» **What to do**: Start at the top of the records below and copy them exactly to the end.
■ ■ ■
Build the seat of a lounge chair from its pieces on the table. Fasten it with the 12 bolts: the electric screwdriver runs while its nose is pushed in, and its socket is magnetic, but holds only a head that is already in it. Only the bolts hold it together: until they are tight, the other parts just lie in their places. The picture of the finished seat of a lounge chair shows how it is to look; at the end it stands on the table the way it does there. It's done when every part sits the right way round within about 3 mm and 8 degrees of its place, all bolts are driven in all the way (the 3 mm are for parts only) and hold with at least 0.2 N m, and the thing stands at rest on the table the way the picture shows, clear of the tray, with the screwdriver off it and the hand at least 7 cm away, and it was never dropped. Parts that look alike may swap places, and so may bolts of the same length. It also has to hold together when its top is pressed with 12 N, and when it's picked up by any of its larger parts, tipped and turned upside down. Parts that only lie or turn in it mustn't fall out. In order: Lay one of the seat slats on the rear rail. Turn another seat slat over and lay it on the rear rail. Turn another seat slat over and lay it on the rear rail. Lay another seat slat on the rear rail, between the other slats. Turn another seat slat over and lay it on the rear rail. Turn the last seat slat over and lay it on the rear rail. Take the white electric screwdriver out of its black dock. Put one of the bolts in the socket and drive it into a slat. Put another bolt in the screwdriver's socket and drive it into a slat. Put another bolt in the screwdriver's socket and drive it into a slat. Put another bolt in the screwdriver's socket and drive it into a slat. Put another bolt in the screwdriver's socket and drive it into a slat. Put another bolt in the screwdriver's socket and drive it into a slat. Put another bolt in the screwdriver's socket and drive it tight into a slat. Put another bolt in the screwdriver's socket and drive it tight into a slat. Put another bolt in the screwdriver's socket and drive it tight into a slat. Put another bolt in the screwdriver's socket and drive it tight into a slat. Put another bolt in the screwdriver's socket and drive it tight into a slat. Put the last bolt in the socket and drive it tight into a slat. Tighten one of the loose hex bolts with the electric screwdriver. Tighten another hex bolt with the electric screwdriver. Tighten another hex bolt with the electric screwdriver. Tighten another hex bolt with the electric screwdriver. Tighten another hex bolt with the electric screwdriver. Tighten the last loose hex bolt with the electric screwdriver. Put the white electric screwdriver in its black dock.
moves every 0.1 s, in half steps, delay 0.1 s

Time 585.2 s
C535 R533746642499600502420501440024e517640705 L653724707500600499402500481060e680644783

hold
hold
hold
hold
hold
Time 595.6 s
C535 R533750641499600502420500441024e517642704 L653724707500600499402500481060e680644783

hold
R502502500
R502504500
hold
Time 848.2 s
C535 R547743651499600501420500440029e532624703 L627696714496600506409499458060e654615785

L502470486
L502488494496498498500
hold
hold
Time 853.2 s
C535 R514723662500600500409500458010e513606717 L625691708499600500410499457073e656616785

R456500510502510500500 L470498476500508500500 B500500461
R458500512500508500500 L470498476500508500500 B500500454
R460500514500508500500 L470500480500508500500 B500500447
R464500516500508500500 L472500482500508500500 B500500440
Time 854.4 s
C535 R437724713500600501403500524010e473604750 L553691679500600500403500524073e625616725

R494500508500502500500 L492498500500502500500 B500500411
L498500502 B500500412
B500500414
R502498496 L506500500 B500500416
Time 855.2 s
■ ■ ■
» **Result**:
Build the seat of a lounge chair from its pieces on the table. Fasten it with the 12 bolts: the electric screwdriver runs while its nose is pushed in, and its socket is magnetic, but holds only a head that is already in it. Only the bolts hold it together: until they are tight, the other parts just lie in their places. The picture of the finished seat of a lounge chair shows how it is to look; at the end it stands on the table the way it does there. It's done when every part sits the right way round within about 3 mm and 8 degrees of its place, all bolts are driven in all the way (the 3 mm are for parts only) and hold with at least 0.2 N m, and the thing stands at rest on the table the way the picture shows, clear of the tray, with the screwdriver off it and the hand at least 7 cm away, and it was never dropped. Parts that look alike may swap places, and so may bolts of the same length. It also has to hold together when its top is pressed with 12 N, and when it's picked up by any of its larger parts, tipped and turned upside down. Parts that only lie or turn in it mustn't fall out. In order: Lay one of the seat slats on the rear rail. Turn another seat slat over and lay it on the rear rail. Turn another seat slat over and lay it on the rear rail. Lay another seat slat on the rear rail, between the other slats. Turn another seat slat over and lay it on the rear rail. Turn the last seat slat over and lay it on the rear rail. Take the white electric screwdriver out of its black dock. Put one of the bolts in the socket and drive it into a slat. Put another bolt in the screwdriver's socket and drive it into a slat. Put another bolt in the screwdriver's socket and drive it into a slat. Put another bolt in the screwdriver's socket and drive it into a slat. Put another bolt in the screwdriver's socket and drive it into a slat. Put another bolt in the screwdriver's socket and drive it into a slat. Put another bolt in the screwdriver's socket and drive it tight into a slat. Put another bolt in the screwdriver's socket and drive it tight into a slat. Put another bolt in the screwdriver's socket and drive it tight into a slat. Put another bolt in the screwdriver's socket and drive it tight into a slat. Put another bolt in the screwdriver's socket and drive it tight into a slat. Put the last bolt in the socket and drive it tight into a slat. Tighten one of the loose hex bolts with the electric screwdriver. Tighten another hex bolt with the electric screwdriver. Tighten another hex bolt with the electric screwdriver. Tighten another hex bolt with the electric screwdriver. Tighten another hex bolt with the electric screwdriver. Tighten the last loose hex bolt with the electric screwdriver. Put the white electric screwdriver in its black dock.
moves every 0.1 s, in half steps, delay 0.1 s

Time 585.2 s
C535 R533746642499600502420501440024e517640705 L653724707500600499402500481060e680644783

hold
hold
hold
hold
hold
Time 595.6 s
C535 R533750641499600502420500441024e517642704 L653724707500600499402500481060e680644783

hold
R502502500
R502504500
hold
Time 848.2 s
C535 R547743651499600501420500440029e532624703 L627696714496600506409499458060e654615785

L502470486
L502488494496498498500
hold
hold
Time 853.2 s
C535 R514723662500600500409500458010e513606717 L625691708499600500410499457073e656616785

R456500510502510500500 L470498476500508500500 B500500461
R458500512500508500500 L470498476500508500500 B500500454
R460500514500508500500 L470500480500508500500 B500500447
R464500516500508500500 L472500482500508500500 B500500440
Time 854.4 s
C535 R437724713500600501403500524010e473604750 L553691679500600500403500524073e625616725

R494500508500502500500 L492498500500502500500 B500500411
L498500502 B500500412
B500500414
R502498496 L506500500 B500500416
Time 855.2 s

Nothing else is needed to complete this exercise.